Sunesis Pharmaceuticals, Inc. (Nasdaq: SNSS) today reported that it has completed enrollment in the REVEAL-1 (Response Evaluation of VorEloxin in AmL) trial, a Phase 2 dose regimen optimization trial of single agent voreloxin in newly diagnosed elderly acute myeloid leukemia (AML) patients who are unlikely to benefit from standard induction chemotherapy. A total of 113 patients were enrolled and dosed according to one of three dosing schedules.

"The REVEAL-1 trial's rapid accrual from initiation in May 2008 underscores a strong interest from investigators in voreloxin as a potential new treatment for AML," said Daniel Swisher, Chief Executive Officer of Sunesis. "Previously reported interim data from this and other studies have demonstrated that voreloxin can induce durable complete remissions in a variety of AML patient populations, including highly underserved elderly patients. Results from REVEAL-1 and our ongoing Phase 1b/2 trial of voreloxin in combination with cytarabine in relapsed/refractory AML will contribute greatly to our clinical development strategy as we look to move next year into a pivotal trial of voreloxin."

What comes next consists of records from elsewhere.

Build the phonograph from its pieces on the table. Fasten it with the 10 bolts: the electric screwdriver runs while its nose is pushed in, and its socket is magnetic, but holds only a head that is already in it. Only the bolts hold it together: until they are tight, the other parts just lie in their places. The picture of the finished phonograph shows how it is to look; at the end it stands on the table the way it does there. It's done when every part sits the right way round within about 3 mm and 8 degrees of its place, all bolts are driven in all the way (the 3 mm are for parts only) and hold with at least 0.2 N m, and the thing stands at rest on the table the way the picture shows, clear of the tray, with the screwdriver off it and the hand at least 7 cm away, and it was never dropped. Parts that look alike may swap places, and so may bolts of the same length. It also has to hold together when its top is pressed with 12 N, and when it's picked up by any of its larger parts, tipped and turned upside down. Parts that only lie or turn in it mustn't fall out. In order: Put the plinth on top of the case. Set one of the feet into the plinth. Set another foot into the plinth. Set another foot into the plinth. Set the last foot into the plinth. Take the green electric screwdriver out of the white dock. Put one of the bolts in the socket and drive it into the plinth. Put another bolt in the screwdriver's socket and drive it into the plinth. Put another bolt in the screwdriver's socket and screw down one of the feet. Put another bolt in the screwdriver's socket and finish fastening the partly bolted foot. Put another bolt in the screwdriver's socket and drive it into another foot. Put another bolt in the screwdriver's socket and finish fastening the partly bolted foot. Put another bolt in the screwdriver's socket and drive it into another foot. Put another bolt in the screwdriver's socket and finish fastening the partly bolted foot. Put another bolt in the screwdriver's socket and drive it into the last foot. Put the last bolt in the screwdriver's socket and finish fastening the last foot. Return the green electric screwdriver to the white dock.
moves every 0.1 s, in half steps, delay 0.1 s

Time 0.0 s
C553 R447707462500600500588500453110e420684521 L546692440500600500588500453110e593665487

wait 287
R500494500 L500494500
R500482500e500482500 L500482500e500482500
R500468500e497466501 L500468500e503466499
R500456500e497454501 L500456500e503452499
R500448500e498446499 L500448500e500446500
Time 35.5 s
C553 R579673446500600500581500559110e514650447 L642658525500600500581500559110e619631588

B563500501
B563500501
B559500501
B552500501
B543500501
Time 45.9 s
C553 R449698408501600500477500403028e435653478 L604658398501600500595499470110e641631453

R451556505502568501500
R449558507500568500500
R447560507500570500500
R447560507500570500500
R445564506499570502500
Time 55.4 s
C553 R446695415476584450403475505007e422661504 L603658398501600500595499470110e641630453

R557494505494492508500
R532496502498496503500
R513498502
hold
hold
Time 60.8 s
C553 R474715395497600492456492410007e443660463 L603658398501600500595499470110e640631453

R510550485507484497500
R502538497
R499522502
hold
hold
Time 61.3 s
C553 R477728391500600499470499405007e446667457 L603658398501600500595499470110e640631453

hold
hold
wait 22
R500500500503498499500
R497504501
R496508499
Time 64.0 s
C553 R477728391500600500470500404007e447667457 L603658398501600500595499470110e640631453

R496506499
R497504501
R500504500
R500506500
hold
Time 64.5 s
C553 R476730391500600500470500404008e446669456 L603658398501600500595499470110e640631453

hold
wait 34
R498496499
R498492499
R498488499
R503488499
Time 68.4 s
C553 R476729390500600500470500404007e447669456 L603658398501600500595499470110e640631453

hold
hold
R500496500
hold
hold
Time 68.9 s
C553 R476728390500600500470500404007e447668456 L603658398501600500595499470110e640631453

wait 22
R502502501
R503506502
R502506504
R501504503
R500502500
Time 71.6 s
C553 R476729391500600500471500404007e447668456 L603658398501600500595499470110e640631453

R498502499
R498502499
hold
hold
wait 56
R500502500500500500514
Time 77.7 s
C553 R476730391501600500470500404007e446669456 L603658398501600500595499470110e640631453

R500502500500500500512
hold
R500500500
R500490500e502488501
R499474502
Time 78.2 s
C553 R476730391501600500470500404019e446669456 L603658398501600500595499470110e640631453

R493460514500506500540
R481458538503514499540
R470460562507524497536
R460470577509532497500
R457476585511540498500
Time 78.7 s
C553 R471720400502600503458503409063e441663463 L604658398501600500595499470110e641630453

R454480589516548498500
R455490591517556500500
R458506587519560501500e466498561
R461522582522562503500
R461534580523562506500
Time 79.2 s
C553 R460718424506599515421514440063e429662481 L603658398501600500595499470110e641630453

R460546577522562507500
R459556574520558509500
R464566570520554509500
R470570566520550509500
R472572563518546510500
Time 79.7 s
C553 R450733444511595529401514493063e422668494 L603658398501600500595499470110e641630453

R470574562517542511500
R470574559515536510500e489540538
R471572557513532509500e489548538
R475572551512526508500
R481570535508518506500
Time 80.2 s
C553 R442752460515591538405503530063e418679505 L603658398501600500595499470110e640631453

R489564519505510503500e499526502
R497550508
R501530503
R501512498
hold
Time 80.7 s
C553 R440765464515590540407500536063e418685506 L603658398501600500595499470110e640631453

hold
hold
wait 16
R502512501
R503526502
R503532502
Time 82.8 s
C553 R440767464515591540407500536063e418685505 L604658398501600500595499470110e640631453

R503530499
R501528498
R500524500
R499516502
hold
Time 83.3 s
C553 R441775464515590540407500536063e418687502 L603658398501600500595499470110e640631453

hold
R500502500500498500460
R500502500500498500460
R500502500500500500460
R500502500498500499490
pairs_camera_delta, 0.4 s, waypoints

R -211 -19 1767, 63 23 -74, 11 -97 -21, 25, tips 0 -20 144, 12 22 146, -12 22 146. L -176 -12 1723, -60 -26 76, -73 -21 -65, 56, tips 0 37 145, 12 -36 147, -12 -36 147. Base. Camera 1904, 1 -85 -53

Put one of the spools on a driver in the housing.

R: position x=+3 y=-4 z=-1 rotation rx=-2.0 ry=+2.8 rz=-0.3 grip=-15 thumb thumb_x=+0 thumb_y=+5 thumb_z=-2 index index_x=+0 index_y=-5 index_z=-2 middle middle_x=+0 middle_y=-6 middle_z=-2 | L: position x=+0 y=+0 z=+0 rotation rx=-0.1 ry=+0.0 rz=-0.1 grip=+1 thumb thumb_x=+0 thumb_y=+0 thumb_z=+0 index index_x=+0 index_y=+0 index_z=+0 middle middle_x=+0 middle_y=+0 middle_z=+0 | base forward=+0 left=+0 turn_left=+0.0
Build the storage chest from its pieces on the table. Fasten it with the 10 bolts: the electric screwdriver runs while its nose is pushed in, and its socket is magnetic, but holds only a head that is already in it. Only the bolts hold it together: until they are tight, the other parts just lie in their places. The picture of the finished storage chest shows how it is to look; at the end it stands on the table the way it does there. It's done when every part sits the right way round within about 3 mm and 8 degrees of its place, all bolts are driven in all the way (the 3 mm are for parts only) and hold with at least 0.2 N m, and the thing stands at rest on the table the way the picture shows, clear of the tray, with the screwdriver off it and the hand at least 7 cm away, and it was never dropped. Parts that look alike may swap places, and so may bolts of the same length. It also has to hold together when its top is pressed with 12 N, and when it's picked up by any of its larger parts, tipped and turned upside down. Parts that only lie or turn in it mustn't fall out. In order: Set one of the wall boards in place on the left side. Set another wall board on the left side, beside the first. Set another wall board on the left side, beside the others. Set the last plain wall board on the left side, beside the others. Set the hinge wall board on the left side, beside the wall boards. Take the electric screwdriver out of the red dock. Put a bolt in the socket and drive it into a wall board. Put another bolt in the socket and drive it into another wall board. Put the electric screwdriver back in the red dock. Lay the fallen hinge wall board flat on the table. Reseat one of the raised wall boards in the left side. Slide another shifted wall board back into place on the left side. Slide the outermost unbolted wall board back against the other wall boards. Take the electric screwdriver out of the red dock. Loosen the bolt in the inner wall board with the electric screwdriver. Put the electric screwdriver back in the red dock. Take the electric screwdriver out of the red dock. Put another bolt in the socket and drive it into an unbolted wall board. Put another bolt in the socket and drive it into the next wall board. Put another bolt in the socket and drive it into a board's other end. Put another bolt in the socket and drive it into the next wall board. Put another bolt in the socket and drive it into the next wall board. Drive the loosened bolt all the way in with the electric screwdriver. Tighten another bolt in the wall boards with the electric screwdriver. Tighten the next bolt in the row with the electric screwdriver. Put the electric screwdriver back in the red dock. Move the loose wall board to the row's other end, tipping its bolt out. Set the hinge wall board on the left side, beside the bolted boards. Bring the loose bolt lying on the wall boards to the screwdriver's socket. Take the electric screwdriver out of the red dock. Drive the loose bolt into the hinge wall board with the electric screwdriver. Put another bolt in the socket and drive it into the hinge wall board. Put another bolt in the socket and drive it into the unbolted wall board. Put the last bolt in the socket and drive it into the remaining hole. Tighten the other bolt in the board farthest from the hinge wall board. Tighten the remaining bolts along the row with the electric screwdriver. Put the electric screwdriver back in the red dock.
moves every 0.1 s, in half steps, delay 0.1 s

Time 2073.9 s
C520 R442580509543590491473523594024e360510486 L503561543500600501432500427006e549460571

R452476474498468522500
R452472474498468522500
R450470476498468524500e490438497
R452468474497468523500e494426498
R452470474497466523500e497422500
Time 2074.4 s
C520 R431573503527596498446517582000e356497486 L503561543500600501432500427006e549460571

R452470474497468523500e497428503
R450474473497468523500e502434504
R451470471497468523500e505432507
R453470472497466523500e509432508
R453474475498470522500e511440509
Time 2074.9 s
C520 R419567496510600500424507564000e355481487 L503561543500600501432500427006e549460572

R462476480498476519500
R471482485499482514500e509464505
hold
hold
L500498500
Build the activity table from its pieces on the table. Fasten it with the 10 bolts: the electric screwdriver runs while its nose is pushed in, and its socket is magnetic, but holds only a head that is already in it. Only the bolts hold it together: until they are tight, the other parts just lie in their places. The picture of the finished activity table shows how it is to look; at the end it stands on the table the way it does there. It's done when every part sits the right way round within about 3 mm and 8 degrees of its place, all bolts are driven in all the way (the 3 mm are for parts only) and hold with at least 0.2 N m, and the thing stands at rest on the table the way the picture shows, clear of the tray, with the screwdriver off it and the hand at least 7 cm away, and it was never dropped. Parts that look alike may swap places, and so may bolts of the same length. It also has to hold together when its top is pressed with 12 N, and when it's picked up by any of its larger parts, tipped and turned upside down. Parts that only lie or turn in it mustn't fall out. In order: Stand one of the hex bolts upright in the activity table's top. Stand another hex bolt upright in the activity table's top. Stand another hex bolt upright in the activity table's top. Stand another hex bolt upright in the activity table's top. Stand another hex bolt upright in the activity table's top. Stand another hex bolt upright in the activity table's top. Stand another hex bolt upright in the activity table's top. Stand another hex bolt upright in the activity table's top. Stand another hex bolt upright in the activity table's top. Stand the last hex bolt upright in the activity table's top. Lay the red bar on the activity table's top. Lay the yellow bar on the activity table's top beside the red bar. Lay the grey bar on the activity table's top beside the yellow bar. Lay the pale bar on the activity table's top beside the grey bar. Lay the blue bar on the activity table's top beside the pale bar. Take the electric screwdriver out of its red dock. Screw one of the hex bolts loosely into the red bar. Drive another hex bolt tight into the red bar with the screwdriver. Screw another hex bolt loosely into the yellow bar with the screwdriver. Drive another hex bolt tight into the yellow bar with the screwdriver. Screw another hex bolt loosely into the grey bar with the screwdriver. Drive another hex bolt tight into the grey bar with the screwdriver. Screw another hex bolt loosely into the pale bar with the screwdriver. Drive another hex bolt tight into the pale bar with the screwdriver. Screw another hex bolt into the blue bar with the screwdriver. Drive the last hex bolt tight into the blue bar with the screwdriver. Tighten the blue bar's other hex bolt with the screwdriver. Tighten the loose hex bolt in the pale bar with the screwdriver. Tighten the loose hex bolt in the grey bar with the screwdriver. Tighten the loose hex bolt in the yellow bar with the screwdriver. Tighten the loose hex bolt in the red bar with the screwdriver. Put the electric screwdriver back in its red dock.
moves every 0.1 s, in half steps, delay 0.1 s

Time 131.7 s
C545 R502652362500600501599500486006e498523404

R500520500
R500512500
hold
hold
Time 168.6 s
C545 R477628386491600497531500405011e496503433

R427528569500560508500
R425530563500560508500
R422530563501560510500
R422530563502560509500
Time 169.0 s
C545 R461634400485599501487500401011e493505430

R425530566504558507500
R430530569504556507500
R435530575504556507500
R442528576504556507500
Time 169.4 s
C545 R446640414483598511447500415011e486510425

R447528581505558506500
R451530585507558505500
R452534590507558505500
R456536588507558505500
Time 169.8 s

The primary objective of the REVEAL-1 trial is to evaluate voreloxin's anti-leukemic activity as a single agent, measured as either complete remission (CR) or complete remission without full platelet recovery (CRp). The trial will also measure the duration of remission and survival. In order to qualify for the trial, patients had to be at least age 60 with previously untreated AML and satisfy at least one of the following poor prognosis factors: poor performance status (PS 2); intermediate or unfavorable cytogenetics; prior antecedent hematologic disorder; or an age greater than or equal to 70 years. Patients enrolled in the trial were treated with voreloxin according to one of three dosing schedules: 72 mg/m2 of voreloxin dosed weekly for three weeks, 72 mg/m2 of voreloxin dosed weekly for two weeks, or 72 or 90 mg/m2 of voreloxin dosed on days one and four.